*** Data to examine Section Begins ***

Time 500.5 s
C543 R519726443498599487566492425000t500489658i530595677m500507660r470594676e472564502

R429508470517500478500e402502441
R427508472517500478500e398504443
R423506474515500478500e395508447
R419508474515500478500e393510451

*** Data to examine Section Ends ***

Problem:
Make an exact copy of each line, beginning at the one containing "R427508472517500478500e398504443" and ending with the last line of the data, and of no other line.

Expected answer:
R427508472517500478500e398504443
R423506474515500478500e395508447
R419508474515500478500e393510451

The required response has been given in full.